[PATCH v3 1/7] drm/amdgpu: update XGMI physical node id and GMC configs on resume
Christian König
christian.koenig at amd.com
Wed May 7 12:56:36 UTC 2025
On 5/7/25 14:49, Sam wrote:
>
> On 2025/5/7 20:21, Christian König wrote:
>> On 5/7/25 13:03, Sam wrote:
>>> On 2025/5/7 18:03, Lazar, Lijo wrote:
>>>> On 5/7/2025 11:52 AM, Zhang, GuoQing (Sam) wrote:
>>>>> [AMD Official Use Only - AMD Internal Distribution Only]
>>>>>
>>>>>
>>>>>
>>>>>> Please keep in mind that this is not the only scenario addressed by the
>>>>>> driver - for ex: a resume sequence is executed after a device reset.

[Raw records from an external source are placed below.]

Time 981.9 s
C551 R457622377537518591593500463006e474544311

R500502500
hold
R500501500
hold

>>>>>> This patch itself introduces unwanted sequences for other commonly used
>>>>>> usecases. Please rework on the series without breaking existing usecases.
>>>>>> Thanks,
>>>>>> Lijo
>>>>> Hi @Lazar, Lijo<mailto:Lijo.Lazar at amd.com>, Thank you for the feedback.
>>>>>
>>>>> I also think the new code should be inside a check so that new code is
>>>>> executed only on resume with different VF and do not break existing
>>>>> usecases. Following is the implementation of this approach I can think of.
>>>>>
>>>>> - introduce new field `prev_physical_node_id ` in `struct amdgpu_xgmi `.
>>>>> update the fields on resume.
>>>>>
>>>>> - put new code inside code block `if (prev_physical_node_id !=
>>>>> physical_node_id )`
>>>>>
>>>>>
>>>> Can this happen only with XGMI under this condition? Any other method
>>>> possible like preparing a 'unique signature' and matching it to identify
>>>> if it resumed on an identically configured system?

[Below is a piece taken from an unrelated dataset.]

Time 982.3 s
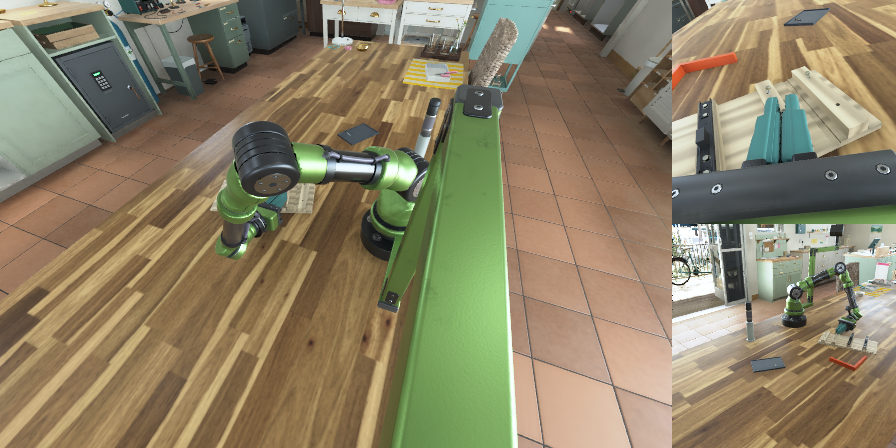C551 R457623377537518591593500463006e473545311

>>> Yes, this hibernate-resume with different VF feature is only for devices with XGMI. Detecting XGMI node id change is the only way I can think of to identify the case. It's also a very simple way.
>>>
>>> @Koenig, Christian <mailto:Christian.Koenig at amd.com> Are you OK with this approach, adding a check for the new code sequence?
>>
>> Well you still need to avoid calling gmc_v9_0_mc_init() since that is most likely incorrect.

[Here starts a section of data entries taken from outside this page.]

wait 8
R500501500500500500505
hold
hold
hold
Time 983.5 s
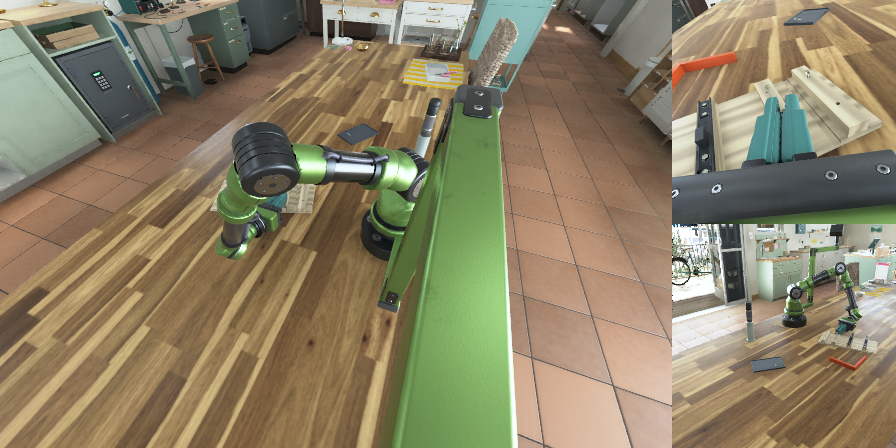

> Yes, I will change it to
>
> if (amdgpu_xmgi_is_node_changed(adev))
> gmc_v9_0_vram_gtt_location(adev, &adev->gmc);
Even that is incorrect. The VRAM and GTT location can't change on resume.
What changes are the XGMI node ID and with it where inside the FB aperture our VRAM PDB0 should point to.
Regards,
Christian.
>
> And remove the change of `refresh`.
>
> Regards
> Sam
>
>
>>
>> Regards,
>> Christian.
>>
>>>> Regardless, instead of having a direct check, better to wrap it inside
>>>> something like
>>>> if (amdgpu_virt_need_migration()) or something more appropriate.
>>> Yes, I will do that. Thank you!
>>>
>>> Regards
>>> Sam
>>>
>>>> Thanks,
>>>> Lijo
>>>>
>>>>> Is this approach acceptable? If not, can you suggest a better approach?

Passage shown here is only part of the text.